Der Alltag von Autist*innen ist ein anderer als der von normalen Menschen. Für sie ist es am besten, wenn er vom Moment des Aufstehens bis zum Ins-Bett-Gehen durchorganisiert und strukturiert ist. Das was für gesunde Menschen öde und schwer erträgliche Gleichförmigkeit wäre, ist für Autist*innen der Garant für Wohlgefühl und Sicherheit. Jede Änderung, jedes umplanmäßige Ereignis kann sie völlig aus der Bahn werfen.
Stellen wir uns ihren Tagesablauf als eine Treppe von unten nach oben vor. Unten ist Morgen, oben ist Nachtruhe. Jede Stufe steht für einen Punkt im Ablauf des Tages, die erste also für das Aufstehen, Duschen und Anziehen, die zweite fürs Frühstück, die dritte für den Weg zum Bus zur Schule oder Arbeit usw.
Für Autist*innen ist es unmöglich, die Stufen zu vertauschen oder auch zwei Stufen auf einmal zu nehmen. Sie sind außerstande, gleich nach dem Aufstehen zu frühstücken oder auf dem Weg zum Bus noch schnell ein paar Äpfel zu kaufen. Der Abend verläuft dem entsprechend. Abendessen, aufräumen, zum Beispiel regelmäßig einen Film sehen, ins Bett gehen. Und das obere Ende der Treppe ist erreicht. Am folgenden Morgen beginnt alles wieder von vorn. Ereignisse dazwischen zu schieben ist nur sehr schwer möglich und muss auf jeden Fall „angemeldet“ werden.
Autist*innen kündigen häufig jede kleine, selbstverständlich scheinende Handlung mit einem Aussagesatz in Frageform an, z. B.: „Ich nehme mir ein Stück Kuchen“, ihr Ton ist unsicher und fragend. Diese Aktionen sind sozusagen keine Stufe der Treppe und daher eigentlich unmöglich. Autist*innen sind hier unsicher und bedürfen einfach der Zustimmung.
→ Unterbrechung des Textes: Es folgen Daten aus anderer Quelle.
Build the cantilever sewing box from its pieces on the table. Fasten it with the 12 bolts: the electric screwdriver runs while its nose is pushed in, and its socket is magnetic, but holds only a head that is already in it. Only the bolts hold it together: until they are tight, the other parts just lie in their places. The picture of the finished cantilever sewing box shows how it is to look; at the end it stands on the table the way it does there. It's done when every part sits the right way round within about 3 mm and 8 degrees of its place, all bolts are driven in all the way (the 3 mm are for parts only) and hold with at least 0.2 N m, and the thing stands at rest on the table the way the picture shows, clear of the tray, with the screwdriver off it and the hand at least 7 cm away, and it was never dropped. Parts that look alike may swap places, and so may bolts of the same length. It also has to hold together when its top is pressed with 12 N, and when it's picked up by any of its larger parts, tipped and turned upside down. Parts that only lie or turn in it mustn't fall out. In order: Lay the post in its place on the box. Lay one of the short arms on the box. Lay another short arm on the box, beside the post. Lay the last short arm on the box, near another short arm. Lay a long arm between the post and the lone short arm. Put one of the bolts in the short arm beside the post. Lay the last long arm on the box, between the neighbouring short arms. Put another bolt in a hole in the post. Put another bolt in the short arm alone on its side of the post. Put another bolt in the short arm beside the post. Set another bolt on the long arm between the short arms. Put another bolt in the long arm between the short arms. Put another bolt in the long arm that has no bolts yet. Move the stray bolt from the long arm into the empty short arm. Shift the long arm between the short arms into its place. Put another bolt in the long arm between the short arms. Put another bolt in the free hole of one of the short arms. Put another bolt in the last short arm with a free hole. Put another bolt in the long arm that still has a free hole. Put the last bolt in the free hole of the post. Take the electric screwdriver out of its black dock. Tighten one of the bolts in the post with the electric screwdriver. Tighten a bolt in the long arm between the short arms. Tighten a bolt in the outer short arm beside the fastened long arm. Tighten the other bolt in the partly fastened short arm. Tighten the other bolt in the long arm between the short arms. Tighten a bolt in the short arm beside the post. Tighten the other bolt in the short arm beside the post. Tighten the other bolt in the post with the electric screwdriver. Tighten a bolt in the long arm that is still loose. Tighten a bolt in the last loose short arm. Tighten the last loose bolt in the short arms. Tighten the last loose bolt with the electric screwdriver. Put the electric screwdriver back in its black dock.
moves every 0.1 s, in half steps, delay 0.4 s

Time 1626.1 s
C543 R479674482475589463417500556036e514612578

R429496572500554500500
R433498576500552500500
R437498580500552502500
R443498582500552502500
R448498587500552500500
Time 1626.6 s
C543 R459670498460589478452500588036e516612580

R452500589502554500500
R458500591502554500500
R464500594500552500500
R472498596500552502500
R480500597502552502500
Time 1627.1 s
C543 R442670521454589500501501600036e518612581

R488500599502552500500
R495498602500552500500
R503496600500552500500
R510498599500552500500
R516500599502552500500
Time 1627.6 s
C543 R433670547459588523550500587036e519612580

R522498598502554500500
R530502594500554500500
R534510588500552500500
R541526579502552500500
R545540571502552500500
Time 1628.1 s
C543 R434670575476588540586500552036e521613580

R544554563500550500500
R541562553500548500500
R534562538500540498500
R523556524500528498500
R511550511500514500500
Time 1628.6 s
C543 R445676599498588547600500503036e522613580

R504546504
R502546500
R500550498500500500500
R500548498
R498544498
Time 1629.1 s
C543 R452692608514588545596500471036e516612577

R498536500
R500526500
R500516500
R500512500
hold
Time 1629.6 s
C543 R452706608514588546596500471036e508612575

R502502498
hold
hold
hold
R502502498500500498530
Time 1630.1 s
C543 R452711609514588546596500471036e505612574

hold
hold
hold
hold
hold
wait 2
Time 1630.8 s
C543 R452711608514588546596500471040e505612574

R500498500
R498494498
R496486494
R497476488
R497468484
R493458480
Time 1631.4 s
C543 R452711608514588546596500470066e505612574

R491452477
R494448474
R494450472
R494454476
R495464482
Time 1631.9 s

Daraus ergibt sich für alle Betreuenden von Autist*innen, dass sie abwägen müssen, Änderungen des Tagesablaufes wirklich einzufügen. Wenn, dann sollten sie so früh wie möglich angekündigt werden, am besten mit einer nachvollziehbaren Erklärung. Also nicht einfach: „Ich komme morgen später“, sondern: „Oma hat übermorgen Geburtstag. Wir treffen uns und holen morgen nach der Arbeit einen Blumenstrauß für sie.“ Dann sollten nicht außerdem noch Waschpulver, Eier und ein Blumenkohl gekauft werden, wenn es nicht besprochen worden ist.
Das Bild der Treppe trifft den Autist*innen-Tagesablauf sicher nicht ganz, steht aber für die Starrheit und vielleicht auch dafür, dass es weder nach links noch nach rechts Ausweichmöglichkeiten gibt, ohne abzustürzen.